Mais pas cette année. Pourquoi? "La baisse d’enthousiasme des militants peut s’expliquer par la grande morosité économique ambiante, la peur pour son quotidien, pour son travail", expliquait en 2013 au Matin Florence Proton, ex-secrétaire générale d’Attac Suisse, avant d’évoquer la "très forte répression policière" des dernières années.

Il faut dire que rester bloqué dans la neige à cause des cordons policiers nécessite une volonté qui n'existe peut-être plus sur ces sujets. Surtout que les manifestants ne peuvent approcher au plus près du rassemblement. Les forces de l'ordre les maintiennent à plusieurs dizaines de kilomètres de la station, comme à Landquart (40 km de Davos).

Alors, passée de mode, la contestation alter?

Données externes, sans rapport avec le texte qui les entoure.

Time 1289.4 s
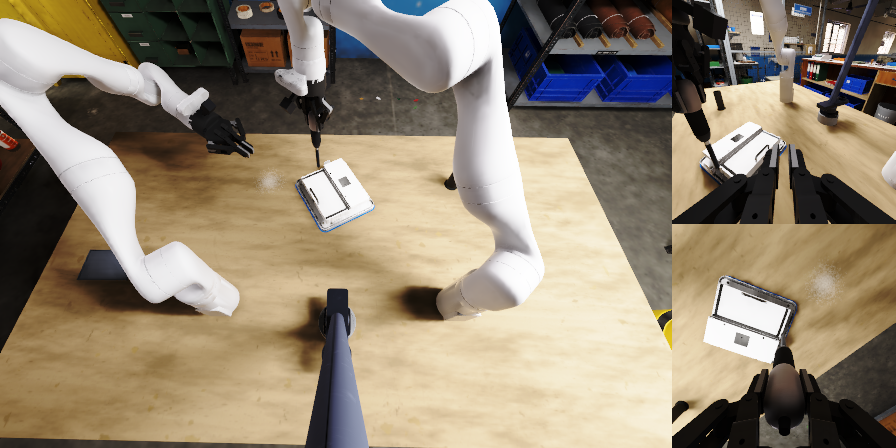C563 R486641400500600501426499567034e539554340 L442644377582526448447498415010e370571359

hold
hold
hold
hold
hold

Pour le sociologue genevois et militant historique Jean Ziegler, "la société civile n’est pas épuisée, elle est même plus vivante que jamais". Avant d'enchaîner dans le journal suisse, "ce sont les causes qui ont changé, la principale étant devenue la lutte contre la spéculation boursière sur les aliments de base".

L’ancien rapporteur auprès de l’ONU sur le droit à l’alimentation admet en revanche que la contestation anti-Davos est "morte". "Le WEF n’intéresse plus personne. La mobilisation était nécessaire aussi longtemps que les masques des maîtres du monde étaient intacts. Mais avec la crise économique et les scandales financiers, les masques sont tombés. Le travail est fait".